According to Chief Engineer Mike Perry, the engineers sank the pirate speedboat shortly after the boarding by continuously swinging the rudder of Maersk Alabama thus scuttling the smaller boat. As the pirates were boarding the ship, the crew members locked themselves in the engine room while the captain and two other crew members remained on the bridge. The engineers then took control of the ship from down below, rendering the bridge controls useless. The pirates were thus unable to control the ship. The crew later used "brute force" to overpower one of the pirates, Abduwali Muse, and free one of the hostages, Abu Thair Mohd Zahid Reza. Frustrated, the pirates decided to leave the ship, taking Phillips to a lifeboat as their bargaining chip. The crew attempted to exchange this captured pirate, whom they had kept tied up for twelve hours, for Captain Phillips. The captured pirate was released, but the pirates refused to release Phillips in exchange. Since the battery had died on the open-air boat, they left in the ship's covered lifeboat, taking Phillips with them. The lifeboat carried ten days of food rations, water, and basic survival supplies.
On April 8, the destroyer and the frigate were dispatched to the Gulf of Aden in response to a hostage situation, and reached Maersk Alabama early on April 9. Maersk Alabama then departed from the area with an armed escort, towards her original destination in Mombasa, Kenya, with the vessel's Chief Mate (C/M) Shane Murphy in charge. On Saturday, April 11, Maersk Alabama arrived in the port of Mombasa, Kenya, still under U.S. military escort, where C/M Murphy was relieved by Captain Larry Aasheim, who had previously been captain of Maersk Alabama until Richard Phillips relieved him eight days before the pirate attack. An 18-man marine security team was on board. The FBI secured the ship as a crime scene.
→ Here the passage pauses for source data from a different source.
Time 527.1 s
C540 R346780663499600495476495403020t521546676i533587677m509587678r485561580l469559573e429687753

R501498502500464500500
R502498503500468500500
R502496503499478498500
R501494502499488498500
Meanwhile, a standoff had begun on April 9 between Bainbridge and the pirates in Maersk Alabama's lifeboat, where they continued to hold Captain Phillips hostage. Three days later, on Sunday, April 12, Navy marksmen opened fire and killed the three pirates on the lifeboat, and Phillips was rescued in good condition. Bainbridge captain Commander Frank Castellano, with prior authorization from U.S. President Barack Obama, ordered the action after determining that Phillips' life was in immediate danger, based on reports that a pirate was pointing an AK-47 assault rifle at his back. U.S. Navy SEAL snipers on Bainbridges fantail opened fire, killing the three pirates with bullets to the head. One of the three slain was later identified as Ali Aden Elmi. A fourth pirate, Abduwali Muse, who was aboard the Bainbridge and negotiating for Phillips' release while being treated for an injury sustained in the takeover of Maersk Alabama, surrendered and was taken into custody. Muse's parents asked that he be pardoned because he was either 15 or 16 years old at the time of the incident, but in court, it was ruled that he was not a juvenile and would be tried as an adult. He pleaded guilty to piracy charges and was sentenced to over 33 years in prison.
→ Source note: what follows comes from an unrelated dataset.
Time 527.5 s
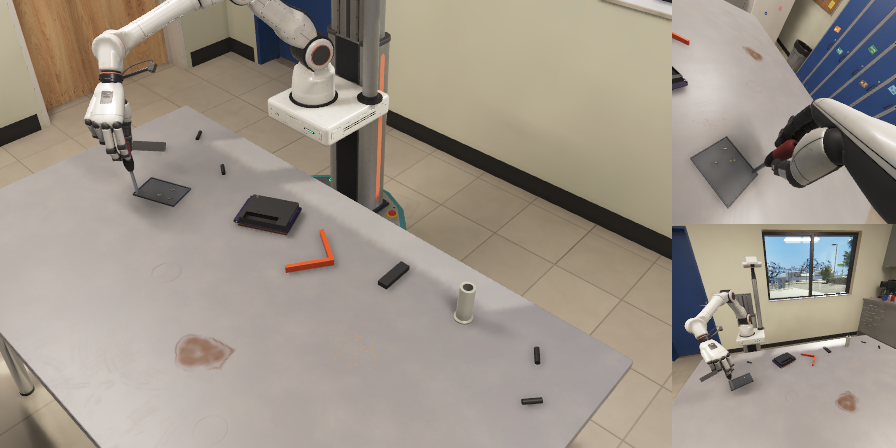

The lifeboat in which Captain Phillips was held hostage is now on display at the National Navy UDT-SEAL Museum in Ft. Pierce, FL. An example of the Scan Eagle UAV used to monitor the crisis is also on display. Captain Phillips, a film based on the hijacking, was released in 2013.

===November 2009 pirate attack===
At 6:30 a.m. on November 18, 2009, Maersk Alabama was reportedly sailing some 350 nmi east of Somalia when she was fired upon by four pirates wielding automatic weapons and traveling in a skiff. The assault failed after guards on the ship responded with small arms fire and acoustical weapons. Afterward, a Djibouti-based patrol plane flew to the scene, and an EU ship searched the area.

===September 2010 suspicious approach of pirate skiff===
On 29 September 2010, the vessel was targeted by Somali pirates wielding AK-47s. The security forces on board Maersk Alabama repelled a skiff with five pirates approximately 1530 km east of Somalia. The incident went unreported by the media until November 2010.

=== March 2011 attempted hijacking ===

On 8 March 2011, Somali pirates again targeted the vessel. A security force on board the Maersk Alabama fired warning shots and turned the suspects away.

=== May 2011 attempted hijacking===

At midnight on 14 May 2011, while transiting westbound in the internationally recognized corridor, Maersk Alabama was approached by a skiff of five pirates on the starboard stern. After turning to follow the ship's wake, the skiff quickly closed in to 30 m, preparing to board via a hook ladder, at which point the embarked security team fired two shots into the skiff. The skiff quickly broke off, losing radar contact after 10 minutes.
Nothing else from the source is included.